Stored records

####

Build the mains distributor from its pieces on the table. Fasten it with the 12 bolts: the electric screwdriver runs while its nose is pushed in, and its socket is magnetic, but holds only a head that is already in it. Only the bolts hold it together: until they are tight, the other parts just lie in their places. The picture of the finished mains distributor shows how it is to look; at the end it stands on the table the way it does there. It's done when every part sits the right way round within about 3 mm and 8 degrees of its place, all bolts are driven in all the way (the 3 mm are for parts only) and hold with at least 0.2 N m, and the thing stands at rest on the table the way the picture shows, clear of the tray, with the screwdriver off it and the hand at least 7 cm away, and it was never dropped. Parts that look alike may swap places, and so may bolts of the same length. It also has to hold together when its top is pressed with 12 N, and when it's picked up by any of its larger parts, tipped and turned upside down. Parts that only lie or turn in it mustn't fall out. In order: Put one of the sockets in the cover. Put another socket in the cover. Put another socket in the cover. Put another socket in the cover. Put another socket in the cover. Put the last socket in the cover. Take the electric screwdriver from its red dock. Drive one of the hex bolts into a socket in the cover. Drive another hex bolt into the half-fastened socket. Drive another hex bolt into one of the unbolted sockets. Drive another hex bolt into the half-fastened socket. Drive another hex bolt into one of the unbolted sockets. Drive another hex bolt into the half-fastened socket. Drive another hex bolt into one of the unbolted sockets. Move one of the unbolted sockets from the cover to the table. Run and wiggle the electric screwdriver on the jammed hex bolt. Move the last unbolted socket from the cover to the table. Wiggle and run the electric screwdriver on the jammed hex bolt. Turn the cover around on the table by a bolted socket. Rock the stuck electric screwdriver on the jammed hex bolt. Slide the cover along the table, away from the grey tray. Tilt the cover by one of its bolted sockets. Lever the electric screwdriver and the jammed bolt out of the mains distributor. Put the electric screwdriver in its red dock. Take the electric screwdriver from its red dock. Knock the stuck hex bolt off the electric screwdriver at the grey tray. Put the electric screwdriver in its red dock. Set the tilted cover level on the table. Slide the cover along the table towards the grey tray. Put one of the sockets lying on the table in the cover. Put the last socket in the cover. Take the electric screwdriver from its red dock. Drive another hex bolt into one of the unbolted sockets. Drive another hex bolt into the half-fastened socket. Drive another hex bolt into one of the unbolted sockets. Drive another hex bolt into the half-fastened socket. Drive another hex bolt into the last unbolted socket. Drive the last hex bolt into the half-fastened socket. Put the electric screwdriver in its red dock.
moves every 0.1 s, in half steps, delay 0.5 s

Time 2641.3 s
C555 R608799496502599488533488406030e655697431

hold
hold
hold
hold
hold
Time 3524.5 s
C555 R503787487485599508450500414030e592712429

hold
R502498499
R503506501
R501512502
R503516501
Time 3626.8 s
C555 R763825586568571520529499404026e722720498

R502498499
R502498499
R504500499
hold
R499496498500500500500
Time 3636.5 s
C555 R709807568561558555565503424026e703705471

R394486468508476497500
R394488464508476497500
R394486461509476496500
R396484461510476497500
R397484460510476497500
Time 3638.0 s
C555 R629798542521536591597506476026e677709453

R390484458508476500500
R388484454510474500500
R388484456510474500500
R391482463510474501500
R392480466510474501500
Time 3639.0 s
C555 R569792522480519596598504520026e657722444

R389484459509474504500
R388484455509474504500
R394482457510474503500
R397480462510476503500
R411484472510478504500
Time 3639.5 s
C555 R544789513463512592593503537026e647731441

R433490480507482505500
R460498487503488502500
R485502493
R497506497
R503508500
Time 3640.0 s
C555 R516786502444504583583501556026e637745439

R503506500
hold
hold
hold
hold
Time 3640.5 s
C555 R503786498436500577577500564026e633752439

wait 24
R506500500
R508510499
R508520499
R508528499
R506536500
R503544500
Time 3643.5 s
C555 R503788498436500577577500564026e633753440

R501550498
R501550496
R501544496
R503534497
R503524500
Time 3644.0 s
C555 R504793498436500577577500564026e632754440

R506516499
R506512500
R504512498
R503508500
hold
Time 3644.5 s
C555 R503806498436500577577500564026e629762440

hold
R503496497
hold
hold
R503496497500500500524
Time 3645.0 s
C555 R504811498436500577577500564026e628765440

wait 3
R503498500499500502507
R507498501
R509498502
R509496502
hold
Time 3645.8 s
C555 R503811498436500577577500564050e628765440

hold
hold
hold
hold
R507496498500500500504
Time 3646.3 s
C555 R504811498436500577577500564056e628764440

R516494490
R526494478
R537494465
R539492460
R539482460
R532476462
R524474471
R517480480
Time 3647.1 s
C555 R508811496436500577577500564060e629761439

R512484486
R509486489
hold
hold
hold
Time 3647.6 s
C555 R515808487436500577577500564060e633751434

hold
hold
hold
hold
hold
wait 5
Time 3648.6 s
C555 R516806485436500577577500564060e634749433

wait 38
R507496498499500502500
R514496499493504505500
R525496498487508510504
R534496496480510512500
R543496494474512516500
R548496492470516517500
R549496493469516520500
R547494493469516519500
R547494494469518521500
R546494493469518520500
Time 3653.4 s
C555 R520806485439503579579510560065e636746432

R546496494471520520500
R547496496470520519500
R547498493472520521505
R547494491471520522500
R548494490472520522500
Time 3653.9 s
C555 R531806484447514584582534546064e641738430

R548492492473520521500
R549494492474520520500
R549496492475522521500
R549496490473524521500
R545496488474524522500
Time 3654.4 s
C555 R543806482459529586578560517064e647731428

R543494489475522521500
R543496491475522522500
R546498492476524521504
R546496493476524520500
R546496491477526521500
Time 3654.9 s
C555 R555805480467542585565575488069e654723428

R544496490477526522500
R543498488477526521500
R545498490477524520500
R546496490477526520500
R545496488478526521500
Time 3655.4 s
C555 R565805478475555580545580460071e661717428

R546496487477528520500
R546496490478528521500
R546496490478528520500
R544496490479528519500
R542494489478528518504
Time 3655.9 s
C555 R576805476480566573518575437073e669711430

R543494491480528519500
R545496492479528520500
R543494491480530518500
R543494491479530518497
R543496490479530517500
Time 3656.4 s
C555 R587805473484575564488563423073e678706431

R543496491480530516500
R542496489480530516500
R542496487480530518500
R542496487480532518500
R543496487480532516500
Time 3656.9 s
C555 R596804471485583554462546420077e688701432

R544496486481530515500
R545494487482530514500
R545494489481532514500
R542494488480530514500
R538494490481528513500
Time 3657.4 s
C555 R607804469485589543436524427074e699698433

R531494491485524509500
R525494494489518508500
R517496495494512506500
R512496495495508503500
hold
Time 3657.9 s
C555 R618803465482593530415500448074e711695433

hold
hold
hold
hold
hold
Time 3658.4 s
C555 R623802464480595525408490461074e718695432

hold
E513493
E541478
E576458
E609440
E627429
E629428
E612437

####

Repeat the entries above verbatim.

Build the mains distributor from its pieces on the table. Fasten it with the 12 bolts: the electric screwdriver runs while its nose is pushed in, and its socket is magnetic, but holds only a head that is already in it. Only the bolts hold it together: until they are tight, the other parts just lie in their places. The picture of the finished mains distributor shows how it is to look; at the end it stands on the table the way it does there. It's done when every part sits the right way round within about 3 mm and 8 degrees of its place, all bolts are driven in all the way (the 3 mm are for parts only) and hold with at least 0.2 N m, and the thing stands at rest on the table the way the picture shows, clear of the tray, with the screwdriver off it and the hand at least 7 cm away, and it was never dropped. Parts that look alike may swap places, and so may bolts of the same length. It also has to hold together when its top is pressed with 12 N, and when it's picked up by any of its larger parts, tipped and turned upside down. Parts that only lie or turn in it mustn't fall out. In order: Put one of the sockets in the cover. Put another socket in the cover. Put another socket in the cover. Put another socket in the cover. Put another socket in the cover. Put the last socket in the cover. Take the electric screwdriver from its red dock. Drive one of the hex bolts into a socket in the cover. Drive another hex bolt into the half-fastened socket. Drive another hex bolt into one of the unbolted sockets. Drive another hex bolt into the half-fastened socket. Drive another hex bolt into one of the unbolted sockets. Drive another hex bolt into the half-fastened socket. Drive another hex bolt into one of the unbolted sockets. Move one of the unbolted sockets from the cover to the table. Run and wiggle the electric screwdriver on the jammed hex bolt. Move the last unbolted socket from the cover to the table. Wiggle and run the electric screwdriver on the jammed hex bolt. Turn the cover around on the table by a bolted socket. Rock the stuck electric screwdriver on the jammed hex bolt. Slide the cover along the table, away from the grey tray. Tilt the cover by one of its bolted sockets. Lever the electric screwdriver and the jammed bolt out of the mains distributor. Put the electric screwdriver in its red dock. Take the electric screwdriver from its red dock. Knock the stuck hex bolt off the electric screwdriver at the grey tray. Put the electric screwdriver in its red dock. Set the tilted cover level on the table. Slide the cover along the table towards the grey tray. Put one of the sockets lying on the table in the cover. Put the last socket in the cover. Take the electric screwdriver from its red dock. Drive another hex bolt into one of the unbolted sockets. Drive another hex bolt into the half-fastened socket. Drive another hex bolt into one of the unbolted sockets. Drive another hex bolt into the half-fastened socket. Drive another hex bolt into the last unbolted socket. Drive the last hex bolt into the half-fastened socket. Put the electric screwdriver in its red dock.
moves every 0.1 s, in half steps, delay 0.5 s

Time 2641.3 s
C555 R608799496502599488533488406030e655697431

hold
hold
hold
hold
hold
Time 3524.5 s
C555 R503787487485599508450500414030e592712429

hold
R502498499
R503506501
R501512502
R503516501
Time 3626.8 s
C555 R763825586568571520529499404026e722720498

R502498499
R502498499
R504500499
hold
R499496498500500500500
Time 3636.5 s
C555 R709807568561558555565503424026e703705471

R394486468508476497500
R394488464508476497500
R394486461509476496500
R396484461510476497500
R397484460510476497500
Time 3638.0 s
C555 R629798542521536591597506476026e677709453

R390484458508476500500
R388484454510474500500
R388484456510474500500
R391482463510474501500
R392480466510474501500
Time 3639.0 s
C555 R569792522480519596598504520026e657722444

R389484459509474504500
R388484455509474504500
R394482457510474503500
R397480462510476503500
R411484472510478504500
Time 3639.5 s
C555 R544789513463512592593503537026e647731441

R433490480507482505500
R460498487503488502500
R485502493
R497506497
R503508500
Time 3640.0 s
C555 R516786502444504583583501556026e637745439

R503506500
hold
hold
hold
hold
Time 3640.5 s
C555 R503786498436500577577500564026e633752439

wait 24
R506500500
R508510499
R508520499
R508528499
R506536500
R503544500
Time 3643.5 s
C555 R503788498436500577577500564026e633753440

R501550498
R501550496
R501544496
R503534497
R503524500
Time 3644.0 s
C555 R504793498436500577577500564026e632754440

R506516499
R506512500
R504512498
R503508500
hold
Time 3644.5 s
C555 R503806498436500577577500564026e629762440

hold
R503496497
hold
hold
R503496497500500500524
Time 3645.0 s
C555 R504811498436500577577500564026e628765440

wait 3
R503498500499500502507
R507498501
R509498502
R509496502
hold
Time 3645.8 s
C555 R503811498436500577577500564050e628765440

hold
hold
hold
hold
R507496498500500500504
Time 3646.3 s
C555 R504811498436500577577500564056e628764440

R516494490
R526494478
R537494465
R539492460
R539482460
R532476462
R524474471
R517480480
Time 3647.1 s
C555 R508811496436500577577500564060e629761439

R512484486
R509486489
hold
hold
hold
Time 3647.6 s
C555 R515808487436500577577500564060e633751434

hold
hold
hold
hold
hold
wait 5
Time 3648.6 s
C555 R516806485436500577577500564060e634749433

wait 38
R507496498499500502500
R514496499493504505500
R525496498487508510504
R534496496480510512500
R543496494474512516500
R548496492470516517500
R549496493469516520500
R547494493469516519500
R547494494469518521500
R546494493469518520500
Time 3653.4 s
C555 R520806485439503579579510560065e636746432

R546496494471520520500
R547496496470520519500
R547498493472520521505
R547494491471520522500
R548494490472520522500
Time 3653.9 s
C555 R531806484447514584582534546064e641738430

R548492492473520521500
R549494492474520520500
R549496492475522521500
R549496490473524521500
R545496488474524522500
Time 3654.4 s
C555 R543806482459529586578560517064e647731428

R543494489475522521500
R543496491475522522500
R546498492476524521504
R546496493476524520500
R546496491477526521500
Time 3654.9 s
C555 R555805480467542585565575488069e654723428

R544496490477526522500
R543498488477526521500
R545498490477524520500
R546496490477526520500
R545496488478526521500
Time 3655.4 s
C555 R565805478475555580545580460071e661717428

R546496487477528520500
R546496490478528521500
R546496490478528520500
R544496490479528519500
R542494489478528518504
Time 3655.9 s
C555 R576805476480566573518575437073e669711430

R543494491480528519500
R545496492479528520500
R543494491480530518500
R543494491479530518497
R543496490479530517500
Time 3656.4 s
C555 R587805473484575564488563423073e678706431

R543496491480530516500
R542496489480530516500
R542496487480530518500
R542496487480532518500
R543496487480532516500
Time 3656.9 s
C555 R596804471485583554462546420077e688701432

R544496486481530515500
R545494487482530514500
R545494489481532514500
R542494488480530514500
R538494490481528513500
Time 3657.4 s
C555 R607804469485589543436524427074e699698433

R531494491485524509500
R525494494489518508500
R517496495494512506500
R512496495495508503500
hold
Time 3657.9 s
C555 R618803465482593530415500448074e711695433

hold
hold
hold
hold
hold
Time 3658.4 s
C555 R623802464480595525408490461074e718695432

hold
E513493
E541478
E576458
E609440
E627429
E629428
E612437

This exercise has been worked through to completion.